Rivian has been working hard lately, preparing for the imminent release of his first vehicle, the R1T pickup truck. After frustrating delays, the company is finally expected to start deliveries this month. Prior to this auspicious milestone, the EPA lineup numbers for the company’s R1T pickup and R1S SUV have now plummeted.
According to the EPA website, the Rivian R1T pickup has a total range of 314 miles. The Rivian R1S SUV went a step further to score 316 miles in the EPA standard test. The two models tested share the same 135 kWh battery that Rivian calls the “Large pack”. In terms of economy, the R1T registers 48 kWh / 100 miles, with the R1S using a little more juice at 49 kWh / 100 miles. This is equivalent to 70 MPGe and 69 MPGe respectively.
Right now, it’s difficult to compare the results directly with the competition as there aren’t many off-road-focused EVs on the market yet. Looking at the SUV space, the Jaguar I-Pace only has 234 miles of range with a smaller 90 kWh battery. However, the Tesla Model X Long Range Plus goes much further with an EPA rating of 371 miles of range from a 100 kWh battery. It should be noted that the vehicles are more fuel efficient as they are sleek road vehicles with more efficient tires and no real off-road capability.
Looking towards more direct challengers, Ford is aiming for a similar figure of 300 miles of range for the F-150 Lightning with the extended-range battery, while also offering a smaller 230-mile pack. Ford also hopes to increase range on the track with software updates. Meanwhile, Tesla has long claimed that the Cybertruck will deliver 250-500 miles of range depending on trim level, but production on all Cybertruck models is still on hold somewhere in the future.
It should be noted, however, that Rivian is working on a larger battery for the R1T, with the “Max pack” configured to offer a range of 400 miles or better. The larger battery configuration would be available for vehicles delivered from January 2022. In combination with the existing battery option offering more than 300 miles of range, it should put Rivian in the thick of it when it comes down to it. will act from the coming battle for supremacy in the burgeoning market for electric pickup trucks.

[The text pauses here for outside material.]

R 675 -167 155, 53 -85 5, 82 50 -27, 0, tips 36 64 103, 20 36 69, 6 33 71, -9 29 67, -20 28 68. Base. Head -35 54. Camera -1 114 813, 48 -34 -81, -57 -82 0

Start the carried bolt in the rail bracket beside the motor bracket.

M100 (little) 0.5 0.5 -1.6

Interestingly, despite getting longer range from the same spec battery, the R1S actually registered a worse power saving figure than the R1T pickup. To understand why this is so, we need to understand the test diet. The EPA performs range tests by fully charging a vehicle and then leaving it overnight. It is then attached to a dyno, where the vehicle is subjected to a repeated series of cycles mimicking road and city driving, until the battery is depleted. Using a bench means that aerodynamics play no role, as the vehicle is functionally stationary for the test.
The dynamometer recording reveals how many kilometers the vehicle has driven before the battery runs out. The vehicle is then placed on a charger with an electric meter, which records the amount of electricity needed to refuel the vehicle. From there, the total range traveled divided by the amount of electricity needed to charge the battery can be used to calculate how much electricity a vehicle uses to travel a certain distance. This is measured in terms of kilowatt hours per 100 miles, similar to the classic European method of measuring fuel economy in liters per 100 km.
Thus, it seems that a small natural variation is at play in the tests of the R1T and R1S. In EPA testing, the R1S clearly drove a few extra miles on the bench before the battery drained, but when recharging its battery also sucked in a bit more juice. Either way, it’s a minor difference, but by knowing how the testing process works, we can see behind the curtain and understand what’s going on.
Either way, it looks like Rivian will soon be shipping electric pickup trucks and SUVs with solid range figures and real off-road capability. Other automakers could find themselves catching up if Rivian really puts trucks on the road this month as planned.